INDIANAPOLIS – A new study by researchers from Regenstrief Institute, Indiana University and Purdue University presents their low cost, scalable methodology for the early identification of individuals at risk of developing dementia. While the condition remains incurable, there are a number of common risk factors that, if targeted and addressed, can potentially reduce the odds of developing dementia or slow the pace of cognitive decline.
"Detection of dementia risk is important for appropriate care management and planning," said study senior author Malaz Boustani, M.D., MPH., of Regenstrief Institute and IU School of Medicine. "We wanted to solve the problem of identifying individuals early on who are likely to develop dementia with a solution that is both scalable and cost effective for the healthcare system.

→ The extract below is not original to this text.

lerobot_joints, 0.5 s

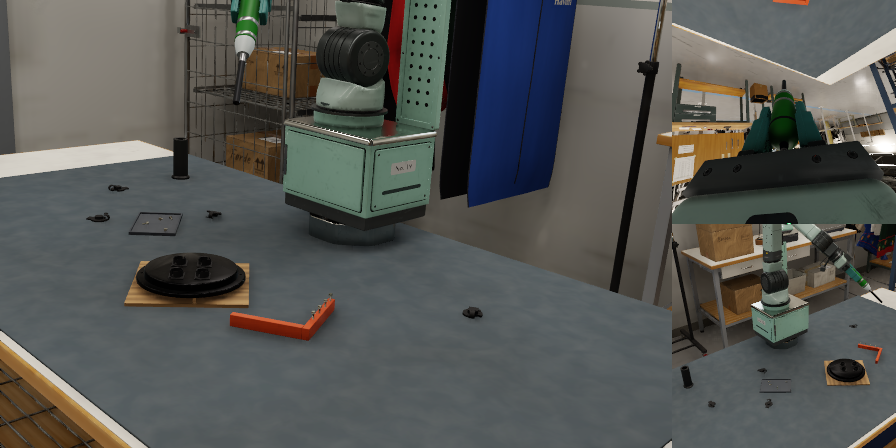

"To do this, we use existing information – passive data – already in the patient's medical notes for what we call zero-minute assessment at less than a dollar cost. Decision-focused content selection methodology is used to develop an individualized dementia risk prediction or to demonstrate evidence of mild cognitive impairment."
This technique utilizes machine learning to select a subset of phrases or sentences from the medical notes in a patient's electronic health record (EHR) written by a doctor, a nurse, a social worker or other provider that are relevant to the target outcome over a defined observation period. Medical notes are narratives in an EHR that describe the health of the patient in free text format.